4.0 KiB
AI VideoAssistant Engine v5 Pipecat Minimal
This is a Pipecat-based rewrite of AI-VideoAssistant-engine-v3-minimal in a separate folder.
It intentionally uses Pipecat's FastAPI websocket transport with ProtobufFrameSerializer.
The old v3-minimal base64 JSON audio protocol is not supported here.
Shape
FastAPI /ws
-> Pipecat FastAPIWebsocketTransport
-> OpenAI STT
-> LLM context aggregator
-> OpenAI LLM
-> OpenAI TTS
-> Pipecat websocket output
Run
cd AI-VideoAssistant-engine-v5-pipecat-minimal
uv venv .venv
source .venv/bin/activate
uv pip install -r requirements.txt
export OPENAI_API_KEY=...
uv run uvicorn engine.main:app --reload --host 0.0.0.0 --port 8001
Or pass keys directly in config.json.
uv run python -m engine.main --config ./config.json
Protocols
Pipecat-native endpoint:
ws://localhost:8001/ws
The websocket payloads are Pipecat protobuf frames.
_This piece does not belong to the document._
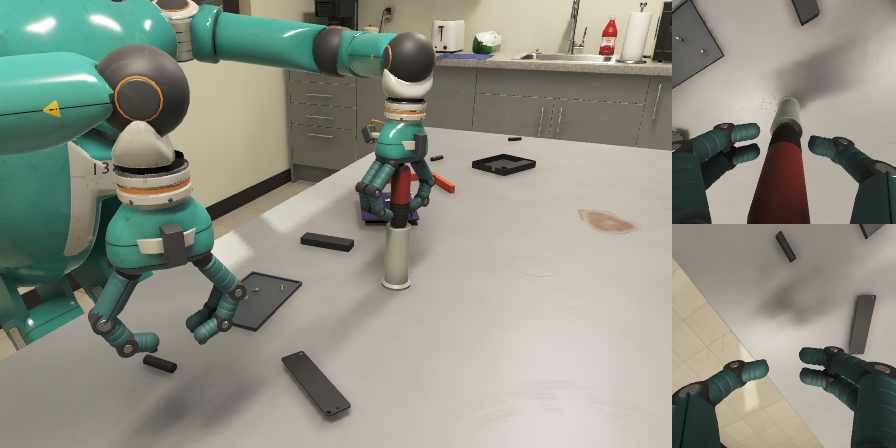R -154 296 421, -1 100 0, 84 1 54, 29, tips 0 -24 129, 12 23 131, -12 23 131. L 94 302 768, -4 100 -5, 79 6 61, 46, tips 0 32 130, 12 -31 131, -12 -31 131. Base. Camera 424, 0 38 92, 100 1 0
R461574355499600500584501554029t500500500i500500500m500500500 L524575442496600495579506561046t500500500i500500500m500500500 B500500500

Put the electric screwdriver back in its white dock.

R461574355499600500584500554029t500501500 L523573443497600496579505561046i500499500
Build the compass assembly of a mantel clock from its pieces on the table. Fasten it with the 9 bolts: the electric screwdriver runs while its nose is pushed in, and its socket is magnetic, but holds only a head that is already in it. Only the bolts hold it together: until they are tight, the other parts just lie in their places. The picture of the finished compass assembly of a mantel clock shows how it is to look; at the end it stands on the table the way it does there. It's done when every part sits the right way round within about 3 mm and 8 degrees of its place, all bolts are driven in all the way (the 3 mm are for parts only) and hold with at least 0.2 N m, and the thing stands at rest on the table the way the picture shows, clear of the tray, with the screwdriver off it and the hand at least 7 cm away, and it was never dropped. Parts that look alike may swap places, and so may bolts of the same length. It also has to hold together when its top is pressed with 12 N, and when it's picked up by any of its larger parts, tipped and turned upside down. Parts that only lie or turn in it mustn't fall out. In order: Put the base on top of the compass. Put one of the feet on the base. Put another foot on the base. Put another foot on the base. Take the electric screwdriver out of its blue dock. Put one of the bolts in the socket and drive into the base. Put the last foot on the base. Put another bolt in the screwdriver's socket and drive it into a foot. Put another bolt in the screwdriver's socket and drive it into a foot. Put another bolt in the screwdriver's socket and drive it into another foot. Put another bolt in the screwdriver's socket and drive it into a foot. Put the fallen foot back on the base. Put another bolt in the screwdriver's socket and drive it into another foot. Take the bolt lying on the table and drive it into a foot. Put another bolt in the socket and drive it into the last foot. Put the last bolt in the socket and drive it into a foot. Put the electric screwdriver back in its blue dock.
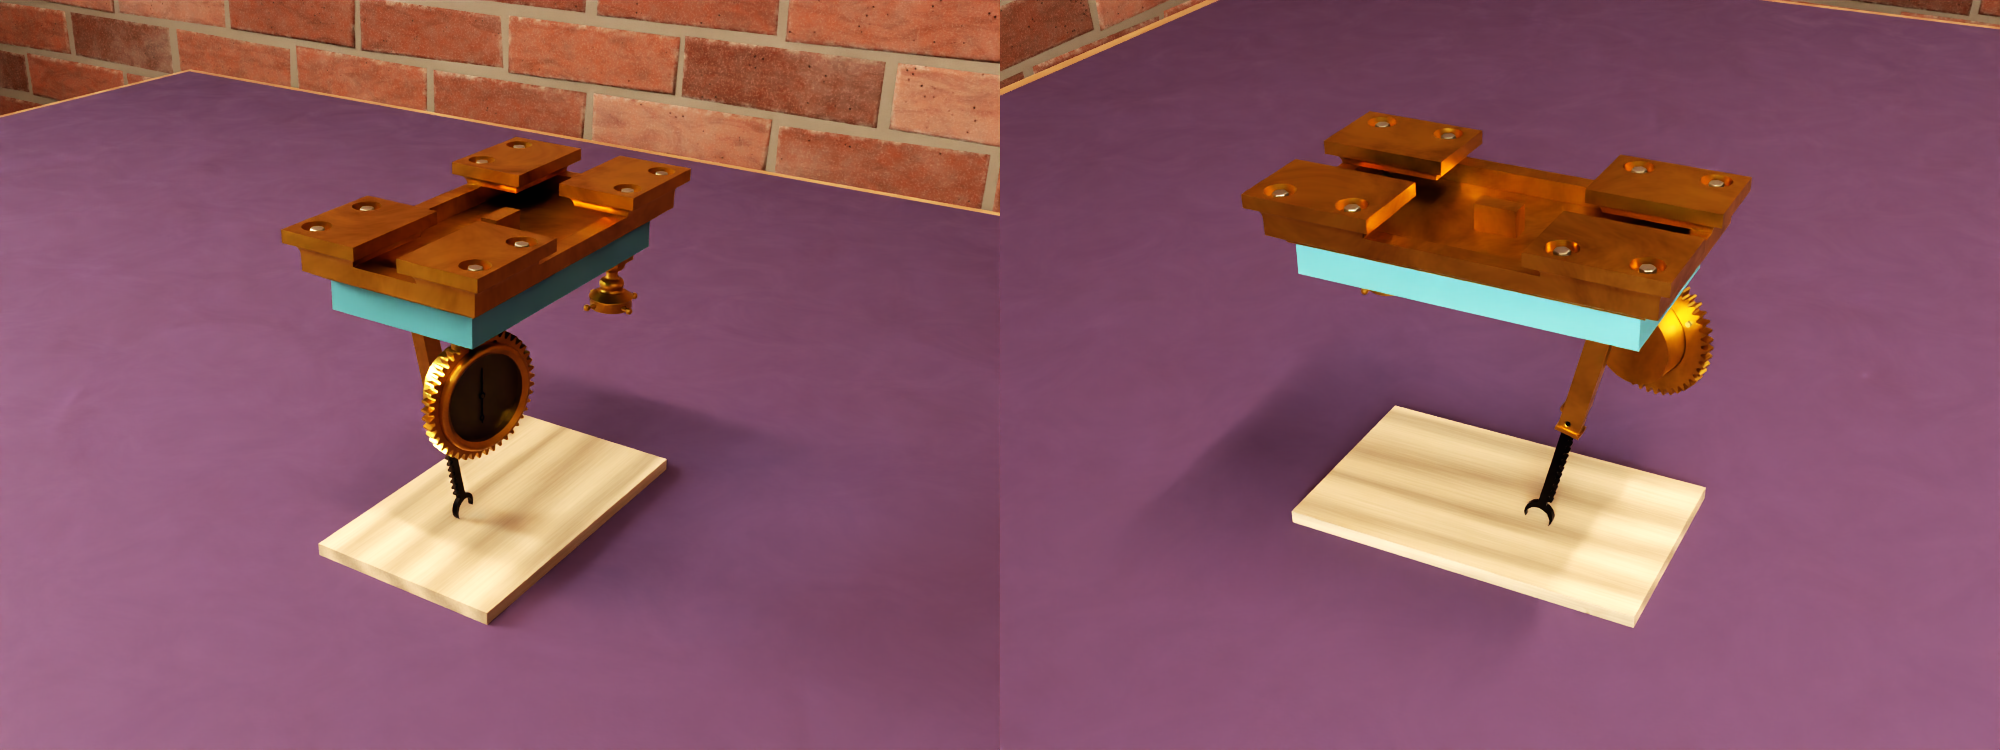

A client should use Pipecat's websocket client/serializer stack or generate frames compatible with pipecat.frames.protobufs.frames_pb2.
Important defaults:
- serializer:
ProtobufFrameSerializer - audio input: PCM16 mono
- sample rate:
16000 - endpoint:
/ws
Product endpoint:
ws://localhost:8001/ws-product
This endpoint uses a stable JSON/base64 protocol named va.ws.v1. It is meant for browser, mobile, or other product applications that should not depend on Pipecat's internal protobuf frame schema.
Start a session:
{
"type": "session.start",
"protocol": "va.ws.v1",
"audio": {
"encoding": "pcm_s16le",
"sample_rate": 16000,
"channels": 1
}
}
Send audio:
{
"type": "input.audio",
"audio": "<base64 pcm_s16le bytes>",
"sample_rate": 16000,
"channels": 1
}
The adapter also accepts raw binary websocket messages as PCM16 audio chunks. JSON/base64 is easier to inspect; binary is better for latency and bandwidth.
Stop:
{"type": "session.stop", "reason": "done"}
Cancel:
{"type": "response.cancel"}
Returned bot audio:
{
"type": "response.audio.delta",
"protocol": "va.ws.v1",
"seq": 1,
"audio": "<base64 pcm_s16le bytes>",
"bytes": 6400,
"sample_rate": 16000,
"channels": 1
}
Returned transcripts and assistant text:
{"type": "input.transcript.final", "text": "What's the weather?", "user_id": "...", "timestamp": "..."}
{"type": "response.text.started"}
{"type": "response.text.delta", "text": "It's "}
{"type": "response.text.delta", "text": "sunny in "}
{"type": "response.text.delta", "text": "Berlin."}
{"type": "response.text.final", "text": "It's sunny in Berlin.", "interrupted": false}
response.text.started fires at the start of every assistant turn (LLM
streaming reply, or a fixed TTSSpeakFrame greeting).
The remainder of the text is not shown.